Five exceptional women scientists from around the world received the 2015 L’ORÉAL-UNESCO Prize in Physical Sciences in an Awards Ceremony which took place on 18 March 2015 at the Grand Amphitheatre of the Sorbonne University (Paris, France). The Awards promote scientific excellence and the contribution of women to science, in particular in Life Sciences and the Physical Sciences, and in the service of advancement of knowledge, its impact on society, and sustainable development. By giving these female researchers increased visibility, the awards show the way for new generations, encouraging young women to follow their example.
Since the launch of the programme, 82 outstanding women researchers have received the L’Oréal-UNESCO For Women in Science Prize, two of whom have gone on to receive the Nobel Prize.
IUPAC congratulates all the Awardees.
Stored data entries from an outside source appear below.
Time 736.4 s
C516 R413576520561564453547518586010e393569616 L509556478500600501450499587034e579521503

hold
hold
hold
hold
A special recognition goes this year to Professor Yi Xie, laureate Asia-Pacific, who was, in 2013, one of the Awardees of the IUPAC Distinguished Women in Chemistry or Chemical Engineering.
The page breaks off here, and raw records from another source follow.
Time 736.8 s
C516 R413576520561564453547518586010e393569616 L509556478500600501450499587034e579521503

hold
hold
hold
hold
Asia-Pacific: Professor Yi Xie
Committed to preserving our planet, Prof.Yi Xie has dedicated her life to finding new and intelligent solutions to address the environmental challenge. She has been rewarded for her significant contributions to creating new nanomaterials with promising applications in the conversion of heat or sunlight into electricity. Her work will greatly contribute to lessening pollution and boosting energy efficiency, and will open promising prospects for the future
Europe: Profesor Dame Carol Robinson
A risk-taker, Prof. Robinson has always done things her way: she left school at 16, studied part-time while working, and then took an eight year career break to raise her children before returning to academia. Prof. Dame Carol Robinson has been honored for creating a revolutionary method for studying how proteins function, particularly membrane proteins, and establishing a whole new scientific field: gas phase structural biology. Her pioneering work could have a significant impact on medical research.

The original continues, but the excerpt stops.